I think that measuring the total program runtime is okay.
First of all, nobody will use a "slow" language if their only concern
is performance. There are a lot of other, measurable and not, metrics,
attracting users to higher-level languages.
Secondly, if reading an input file is a problem, then there is a
problem with the input file. I believe the input files should never be
too large, i.e. linear-time parser, however slow, should always pass
the time limit.
However, to make performance competition fun for all, even really
slow, languages, It would be great to have an additional per-language
ranking of solutions (e.g. top 10 Haskell solutions).
Now, on the "TopCoder" approach. Yes, it eliminates the common I/O
overhead, but the complexity of implementing the correct time
measurement and cheat-protection grows greatly!
One problem I can see with (naive implementation of) I/O wrappers in
Haskell: a slow program will often instantly return its output as a
lazy list, thus passing the time limit, but the output printer/
verifier will have a hard time reading this list.
Another, security-related, problem is that under the TopCoder model
the timing decision will be made by the process containing the user
code. Thus there is no easy way of making user unable to forge the
timing information and this problem would need to be solved in every
supported language separately.
Now, if we look at the TopCoder model from the other angle, the
programmer convenience, then it becomes a great idea!
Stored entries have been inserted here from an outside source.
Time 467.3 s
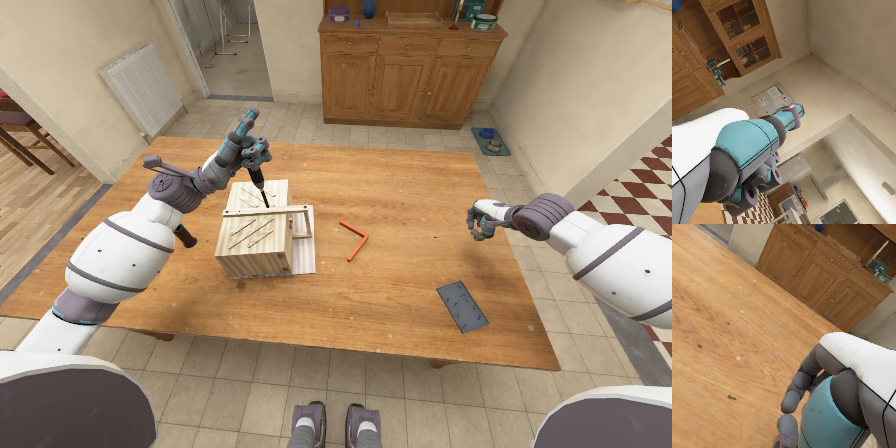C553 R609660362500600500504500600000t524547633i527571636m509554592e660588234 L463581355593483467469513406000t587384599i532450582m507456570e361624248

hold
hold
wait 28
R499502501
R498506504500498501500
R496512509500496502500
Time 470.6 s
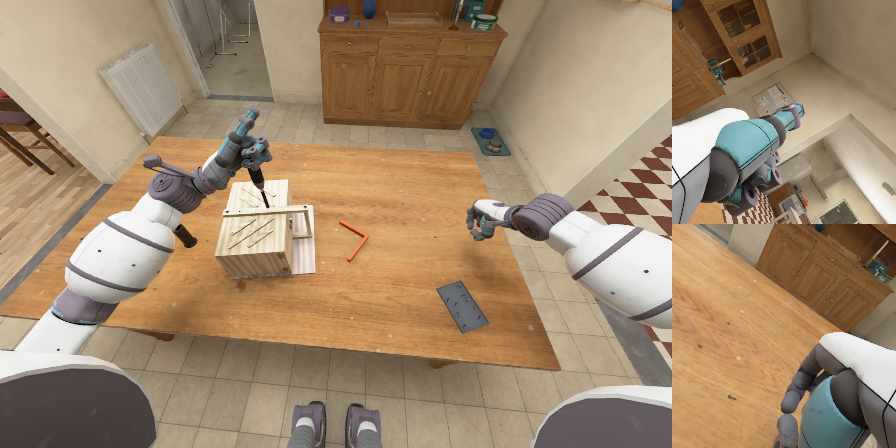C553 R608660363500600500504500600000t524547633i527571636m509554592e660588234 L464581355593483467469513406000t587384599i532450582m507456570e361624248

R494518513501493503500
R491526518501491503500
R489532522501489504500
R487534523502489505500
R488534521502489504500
It eliminates
the tedious I/O code writing for every submission at the cost of
defining a simple input format specification once per problem (which
should be useful for the problem setter himself!) and a parser
generator for each language. If we forget about "fair time-measurement
with pre-parsed input", it becomes even more convenient because then
we can make usage of generated parsers optional (like Google AI
Challenge starter packages), and it will allow us to not worry about
writing a parser generator for every language because the users will
be able to write their own.
Another advantage I see is that it will simplify the input verifier
greatly! It will only have to check that the numbers/sizes lie within
the proper bounds. All the format checks will be automated.
Summary of what I would like to see:
* Total run time measurement with a single process-runner (as before:
robust, fair, and secure)
* Per-language ranking of solutions in addition to a cross-langage one
* A simple TopCoder-style input specification for problems (every
problem, or should we allow exceptions?)
* An optional input parser for every language, generated from the
input specification for the given problem